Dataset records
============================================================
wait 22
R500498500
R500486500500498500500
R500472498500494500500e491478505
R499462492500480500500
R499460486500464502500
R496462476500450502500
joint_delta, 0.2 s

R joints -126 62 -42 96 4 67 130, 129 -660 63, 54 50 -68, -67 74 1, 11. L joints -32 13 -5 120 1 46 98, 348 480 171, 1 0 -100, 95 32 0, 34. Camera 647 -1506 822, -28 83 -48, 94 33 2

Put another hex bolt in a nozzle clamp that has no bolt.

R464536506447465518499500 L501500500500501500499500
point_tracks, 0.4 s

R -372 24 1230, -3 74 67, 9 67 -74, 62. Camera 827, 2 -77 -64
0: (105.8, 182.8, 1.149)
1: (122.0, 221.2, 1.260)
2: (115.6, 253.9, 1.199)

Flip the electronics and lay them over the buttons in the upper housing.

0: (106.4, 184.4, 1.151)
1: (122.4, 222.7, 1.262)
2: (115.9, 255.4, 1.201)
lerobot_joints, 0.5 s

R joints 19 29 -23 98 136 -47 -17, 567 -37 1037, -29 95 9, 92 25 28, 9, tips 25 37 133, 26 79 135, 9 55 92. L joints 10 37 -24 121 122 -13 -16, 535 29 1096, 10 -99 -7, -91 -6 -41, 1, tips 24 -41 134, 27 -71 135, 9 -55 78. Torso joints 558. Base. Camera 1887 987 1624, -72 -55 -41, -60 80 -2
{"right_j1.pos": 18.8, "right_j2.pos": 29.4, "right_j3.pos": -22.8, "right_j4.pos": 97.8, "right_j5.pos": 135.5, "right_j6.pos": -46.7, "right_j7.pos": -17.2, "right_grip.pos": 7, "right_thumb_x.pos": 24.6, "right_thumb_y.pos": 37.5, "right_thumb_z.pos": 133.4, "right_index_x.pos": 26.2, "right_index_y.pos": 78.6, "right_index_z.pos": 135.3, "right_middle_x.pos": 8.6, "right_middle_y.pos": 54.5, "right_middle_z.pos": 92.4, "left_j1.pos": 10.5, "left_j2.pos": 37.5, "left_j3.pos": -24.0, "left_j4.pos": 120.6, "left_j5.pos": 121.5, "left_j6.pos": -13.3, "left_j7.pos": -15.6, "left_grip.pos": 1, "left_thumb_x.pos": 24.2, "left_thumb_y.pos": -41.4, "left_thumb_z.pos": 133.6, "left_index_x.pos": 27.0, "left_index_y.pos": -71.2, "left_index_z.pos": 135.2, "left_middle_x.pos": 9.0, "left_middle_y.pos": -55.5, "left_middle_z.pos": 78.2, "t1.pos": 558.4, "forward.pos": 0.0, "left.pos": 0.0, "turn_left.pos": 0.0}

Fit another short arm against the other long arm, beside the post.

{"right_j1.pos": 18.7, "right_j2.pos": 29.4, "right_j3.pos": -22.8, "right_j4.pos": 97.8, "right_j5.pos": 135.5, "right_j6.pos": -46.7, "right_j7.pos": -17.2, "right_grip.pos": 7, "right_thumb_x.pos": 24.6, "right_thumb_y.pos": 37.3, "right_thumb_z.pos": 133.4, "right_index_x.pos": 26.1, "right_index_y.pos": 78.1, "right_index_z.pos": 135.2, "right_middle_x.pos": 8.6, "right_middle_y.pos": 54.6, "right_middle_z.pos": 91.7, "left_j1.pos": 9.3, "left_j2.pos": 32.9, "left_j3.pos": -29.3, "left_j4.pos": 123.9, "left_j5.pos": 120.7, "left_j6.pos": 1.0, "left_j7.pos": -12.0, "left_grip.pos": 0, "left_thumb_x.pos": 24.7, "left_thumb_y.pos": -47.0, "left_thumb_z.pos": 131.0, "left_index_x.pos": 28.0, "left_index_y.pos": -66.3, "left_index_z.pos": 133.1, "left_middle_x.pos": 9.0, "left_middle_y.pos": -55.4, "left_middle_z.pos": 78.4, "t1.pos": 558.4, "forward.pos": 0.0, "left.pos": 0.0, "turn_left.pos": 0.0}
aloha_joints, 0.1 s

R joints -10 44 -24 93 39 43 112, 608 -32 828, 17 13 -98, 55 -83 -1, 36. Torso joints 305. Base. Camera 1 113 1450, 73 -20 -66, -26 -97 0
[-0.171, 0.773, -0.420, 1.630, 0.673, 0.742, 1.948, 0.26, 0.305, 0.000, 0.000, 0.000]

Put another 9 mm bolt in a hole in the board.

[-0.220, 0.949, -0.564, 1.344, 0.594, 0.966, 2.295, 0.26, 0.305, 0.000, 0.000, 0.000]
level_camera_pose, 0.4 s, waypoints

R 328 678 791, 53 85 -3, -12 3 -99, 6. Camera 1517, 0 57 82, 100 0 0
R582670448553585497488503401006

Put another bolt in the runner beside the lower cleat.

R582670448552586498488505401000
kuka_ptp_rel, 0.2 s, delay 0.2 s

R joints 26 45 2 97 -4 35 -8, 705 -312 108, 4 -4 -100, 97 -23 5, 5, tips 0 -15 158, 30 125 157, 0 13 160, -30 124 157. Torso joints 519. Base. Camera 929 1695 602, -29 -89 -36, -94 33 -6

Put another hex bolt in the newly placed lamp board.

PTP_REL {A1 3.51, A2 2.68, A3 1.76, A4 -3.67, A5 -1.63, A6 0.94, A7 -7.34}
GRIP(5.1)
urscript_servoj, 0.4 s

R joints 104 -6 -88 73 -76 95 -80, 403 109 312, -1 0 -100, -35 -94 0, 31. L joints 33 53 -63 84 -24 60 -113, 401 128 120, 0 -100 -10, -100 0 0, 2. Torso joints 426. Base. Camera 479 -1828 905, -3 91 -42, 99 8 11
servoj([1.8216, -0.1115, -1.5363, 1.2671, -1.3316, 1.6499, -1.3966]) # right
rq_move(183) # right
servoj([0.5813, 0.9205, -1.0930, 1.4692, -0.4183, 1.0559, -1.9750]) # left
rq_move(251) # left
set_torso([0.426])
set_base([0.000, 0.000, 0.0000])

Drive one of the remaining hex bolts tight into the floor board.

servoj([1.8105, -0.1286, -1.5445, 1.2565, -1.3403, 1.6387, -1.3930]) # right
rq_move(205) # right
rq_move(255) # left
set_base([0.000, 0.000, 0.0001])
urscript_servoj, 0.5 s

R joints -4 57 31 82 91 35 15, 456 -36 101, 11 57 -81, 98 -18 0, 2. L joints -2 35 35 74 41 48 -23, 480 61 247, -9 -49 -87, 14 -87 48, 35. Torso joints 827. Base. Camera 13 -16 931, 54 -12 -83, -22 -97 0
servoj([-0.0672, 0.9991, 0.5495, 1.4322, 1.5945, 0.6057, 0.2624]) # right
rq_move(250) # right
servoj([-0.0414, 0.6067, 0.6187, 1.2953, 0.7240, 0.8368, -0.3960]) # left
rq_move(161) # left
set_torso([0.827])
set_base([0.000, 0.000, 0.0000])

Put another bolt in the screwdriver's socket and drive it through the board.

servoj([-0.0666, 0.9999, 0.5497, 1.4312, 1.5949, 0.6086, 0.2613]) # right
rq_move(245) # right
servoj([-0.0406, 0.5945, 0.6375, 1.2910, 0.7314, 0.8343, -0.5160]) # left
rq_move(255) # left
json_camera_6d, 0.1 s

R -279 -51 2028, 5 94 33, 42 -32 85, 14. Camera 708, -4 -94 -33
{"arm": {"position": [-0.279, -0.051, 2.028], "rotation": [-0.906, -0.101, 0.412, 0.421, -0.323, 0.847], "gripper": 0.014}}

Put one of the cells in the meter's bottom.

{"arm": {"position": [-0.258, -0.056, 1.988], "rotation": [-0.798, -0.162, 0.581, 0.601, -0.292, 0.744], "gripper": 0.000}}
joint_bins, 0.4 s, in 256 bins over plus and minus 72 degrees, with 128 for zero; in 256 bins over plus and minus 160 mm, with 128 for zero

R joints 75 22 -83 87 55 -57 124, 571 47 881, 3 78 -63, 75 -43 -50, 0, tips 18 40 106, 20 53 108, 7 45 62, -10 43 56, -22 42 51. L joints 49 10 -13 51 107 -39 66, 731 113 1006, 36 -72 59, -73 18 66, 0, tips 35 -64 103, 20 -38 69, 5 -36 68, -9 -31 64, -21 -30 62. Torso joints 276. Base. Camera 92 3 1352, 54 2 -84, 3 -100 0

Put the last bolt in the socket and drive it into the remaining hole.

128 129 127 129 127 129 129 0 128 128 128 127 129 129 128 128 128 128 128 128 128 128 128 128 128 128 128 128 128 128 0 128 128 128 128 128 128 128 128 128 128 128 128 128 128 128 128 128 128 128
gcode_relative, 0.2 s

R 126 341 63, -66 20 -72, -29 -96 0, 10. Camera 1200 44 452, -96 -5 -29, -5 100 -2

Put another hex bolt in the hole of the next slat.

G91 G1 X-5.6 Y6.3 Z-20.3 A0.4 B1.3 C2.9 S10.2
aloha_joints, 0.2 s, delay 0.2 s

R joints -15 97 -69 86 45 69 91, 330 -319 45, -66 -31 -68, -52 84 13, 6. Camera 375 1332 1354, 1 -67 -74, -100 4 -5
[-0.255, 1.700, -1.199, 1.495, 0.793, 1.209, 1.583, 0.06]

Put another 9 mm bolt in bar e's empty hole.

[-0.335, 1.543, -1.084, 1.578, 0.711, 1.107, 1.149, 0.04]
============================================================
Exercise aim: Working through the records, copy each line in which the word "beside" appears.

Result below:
Fit another short arm against the other long arm, beside the post.
Put another bolt in the runner beside the lower cleat.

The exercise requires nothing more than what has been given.